Aquella noche, mientras Roland y David dormían, se levantó una gran ventisca, y la aldea y todo lo que la rodeaba quedó cubierta por un manto de nieve. La nieve siguió cayendo durante todo el día, y lo hizo con tanta intensidad que resultaba imposible ver a más de cuatro pasos de distancia. Roland decidió que tendrían que quedarse en la aldea hasta que mejorase el tiempo, pero ni David ni él tenían más comida, y los aldeanos no tenían suficiente ni para sus familias, así que Roland solicitó reunirse con los ancianos y pasó un tiempo con ellos en la iglesia, porque allí se reunían los aldeanos para hablar sobre los asuntos de gran importancia. Les ofreció ayuda para matar a la Bestia a cambio de cobijo para David y él. El niño estaba sentado en los bancos de atrás mientras Roland les explicaba su plan, y los argumentos en favor y en contra se repitieron hasta la saciedad. Algunos aldeanos no estaban dispuestos a entregar sus casas a las llamas, y David no podía culparlos. Querían esperar, por si los muros y las defensas los salvaban cuando Llegase la Bestia.
– ¿Y si no es así? -preguntó Roland-. ¿Entonces qué? Para cuando os deis cuenta de que no funcionan, será demasiado tarde para sobrevivir.
Al final se sugirió una solución de compromiso. Cuando el tiempo mejorase, las mujeres, los niños y los ancianos abandonarían la aldea, y se refugiarían en las cuevas de las colinas cercanas. Se llevarían con ellos todo lo de valor, incluso los muebles, dejando tan sólo las estructuras de las casas. Guardarían barriles llenos de brea y aceite en las granjas cercanas al centro del pueblo. Si la Bestia atacaba, los defensores intentarían rechazarla o matarla al otro lado de los muros. Si la criatura entraba, se retirarían y la atraerían hacia el centro. Encenderían las mechas, y la Bestia quedaría atrapada y moriría, pero sólo como último recurso. Los aldeanos votaron y decidieron que aquél era el mejor plan.
Roland salió de la iglesia hecho una furia, y David tuvo que correr para alcanzarlo.
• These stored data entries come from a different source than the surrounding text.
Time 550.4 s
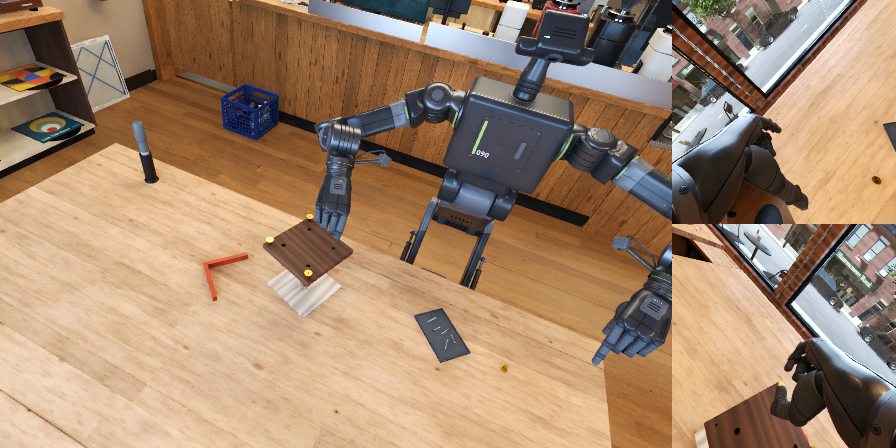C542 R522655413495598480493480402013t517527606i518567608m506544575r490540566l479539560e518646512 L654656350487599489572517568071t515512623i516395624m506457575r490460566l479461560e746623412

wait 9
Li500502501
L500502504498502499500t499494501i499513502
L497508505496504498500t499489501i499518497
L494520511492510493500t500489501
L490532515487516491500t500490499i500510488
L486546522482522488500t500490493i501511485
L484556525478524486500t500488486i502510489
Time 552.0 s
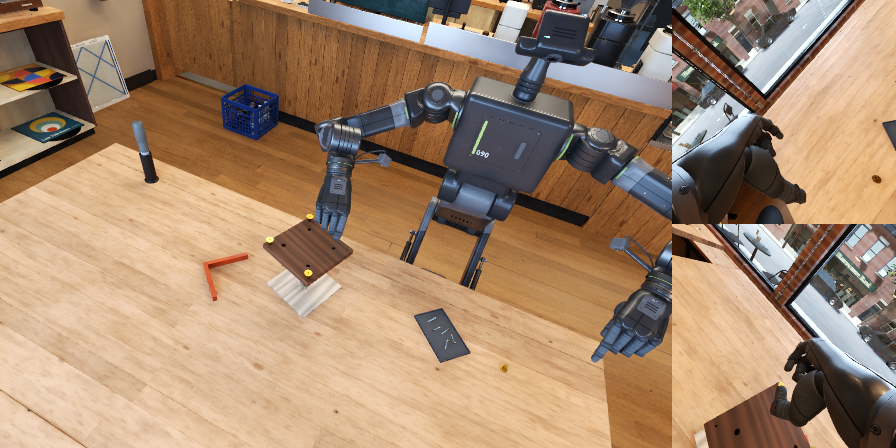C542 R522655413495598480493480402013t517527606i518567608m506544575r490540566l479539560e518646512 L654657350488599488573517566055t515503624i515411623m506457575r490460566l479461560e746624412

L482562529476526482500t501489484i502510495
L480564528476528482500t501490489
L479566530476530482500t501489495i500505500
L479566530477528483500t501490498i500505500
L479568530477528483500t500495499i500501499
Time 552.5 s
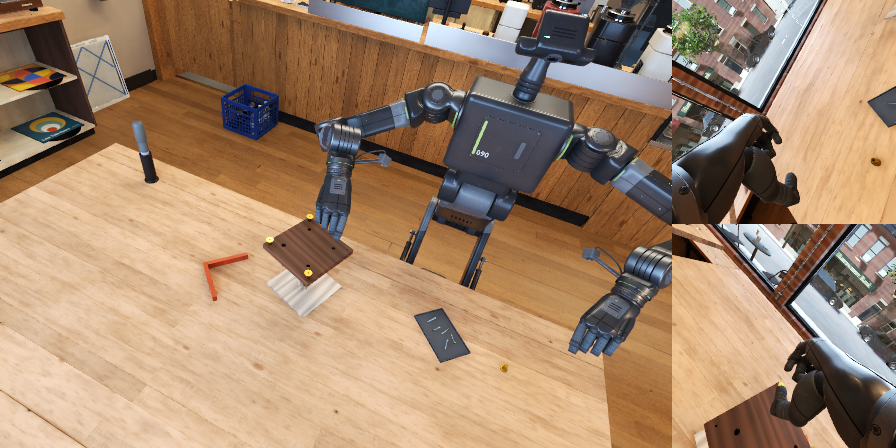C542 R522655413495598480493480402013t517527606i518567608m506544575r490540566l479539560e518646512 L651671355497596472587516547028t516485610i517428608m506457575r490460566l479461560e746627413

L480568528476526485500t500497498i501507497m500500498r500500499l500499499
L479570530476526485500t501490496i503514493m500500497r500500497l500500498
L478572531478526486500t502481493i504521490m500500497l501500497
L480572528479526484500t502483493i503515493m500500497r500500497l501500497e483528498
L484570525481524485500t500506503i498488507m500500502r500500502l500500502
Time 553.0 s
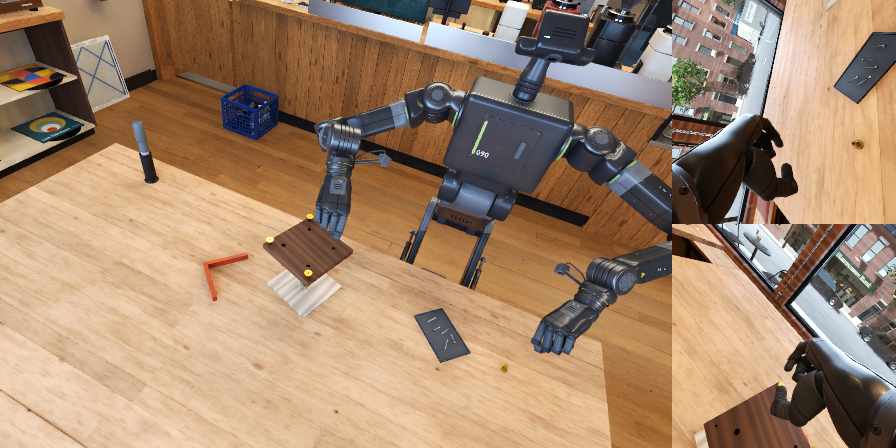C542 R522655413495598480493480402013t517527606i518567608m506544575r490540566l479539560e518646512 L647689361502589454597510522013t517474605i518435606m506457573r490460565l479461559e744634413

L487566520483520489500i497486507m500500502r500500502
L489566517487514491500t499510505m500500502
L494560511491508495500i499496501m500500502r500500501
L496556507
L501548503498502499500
– ¿Por qué estás tan enfadado? -le preguntó David-. Han aceptado casi todo tu plan.
– Casi todo no es suficiente. Ni siquiera sabemos a qué nos enfrentamos. Lo que sí sabemos es que unos soldados entrenados, armados con acero templado, no lograron matar a esa cosa. ¿Qué esperanza tienen los granjeros? Si me hubiesen escuchado, puede que hubieran derrotado a la Bestia sin apenas derramamiento de sangre. Ahora perderán inútilmente, sólo por salvar palos y paja, por salvar unas casuchas que podrían reconstruir en semanas.